In dieser Konstellation darf der mittelbare Vorbenutzer sowohl seinen bisherigen Abnehmern, denen kein Benutzungsrecht an der Erfindung zustand, als auch beliebigen Dritten das Mittel anbieten und sie beliefern, wobei sämtliche Abnehmer zur unmittelbaren Benutzung der Erfindung berechtigt sind.
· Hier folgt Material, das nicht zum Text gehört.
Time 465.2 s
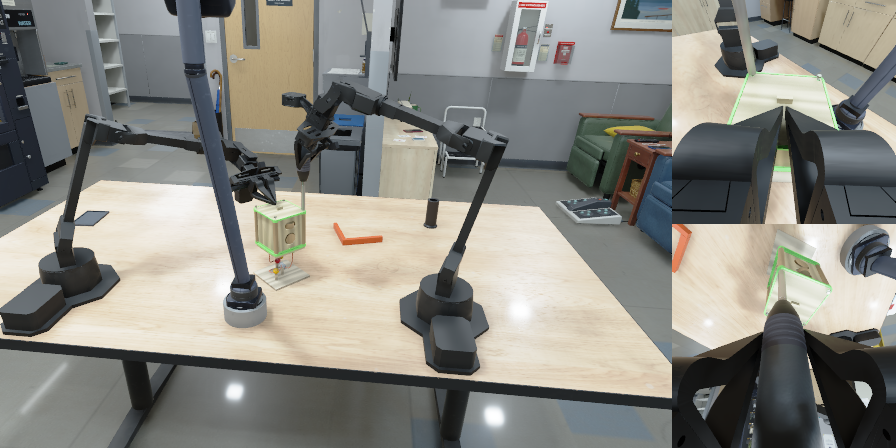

Anderenfalls wäre das Vorbenutzungsrecht wirtschaftlich praktisch wertlos, weil jeder vernünftige Abnehmer ohne eigenes Vorbenutzungsrecht – und dies wird die Regel sein und ist bei neuen Abnehmern fast ausnahmslos der Fall – davon absehen würde, Gegenstände zu erwerben, auf die sich das Vorbenutzungsrecht bezieht, da sie für ihn und seinen Geschäftsbetrieb unverwertbar wären.

Wenn das Mittel technisch und wirtschaftlich sinnvoll nur patentgemäß einsetzbar ist, besteht überdies kein Anlass, die Abnehmer eines mittelbaren Vorbenutzers schlechter zu stellen als im Bereich der unmittelbaren Vorbenutzung. Dort ist anerkannt, dass ein Vorbenutzungsrecht, das einem Hersteller oder Lieferanten zusteht, den nachfolgenden Handelsstufen – als abgeleitetes Recht – zugutekommt, indem die Erzeugnisse frei gewerblich weiter angeboten, vertrieben und gebraucht werden dürfen (unter Verweis auf BGH, GRUR 2012, 895 – Desmopressin; OLG Düsseldorf, InstGE 11, 193).

In dem entschiedenen Fall bejahte das OLG die Voraussetzungen eines Vorbenutzungsrechts innerhalb der oben beschriebenen Grenzen. Nach dem Ergebnis einer erneuten Beweisaufnahme vor dem OLG stand für das OLG fest, dass ein Zusammenfügen der von der Beklagten gelieferten Bauteile samt zugehörigen, passend zugeschnittenen Gewebestreifen zu einer patentgemäßen Schutzverkleidung sicher vorhersehbar und einfach zu bewerkstelligen war.

Aufgrund der Ausführlichkeit des Urteils gibt die Entscheidung einen guten Überblick über die bisherige Praxis zum Vorbenutzungsrecht.

Die Entscheidung überzeugt auch im Ergebnis, vor allem, soweit sie auf die Praktikabilität der entwickelten Ergebnisse und die Vermeidung von Wertungswidersprüchen bedacht ist.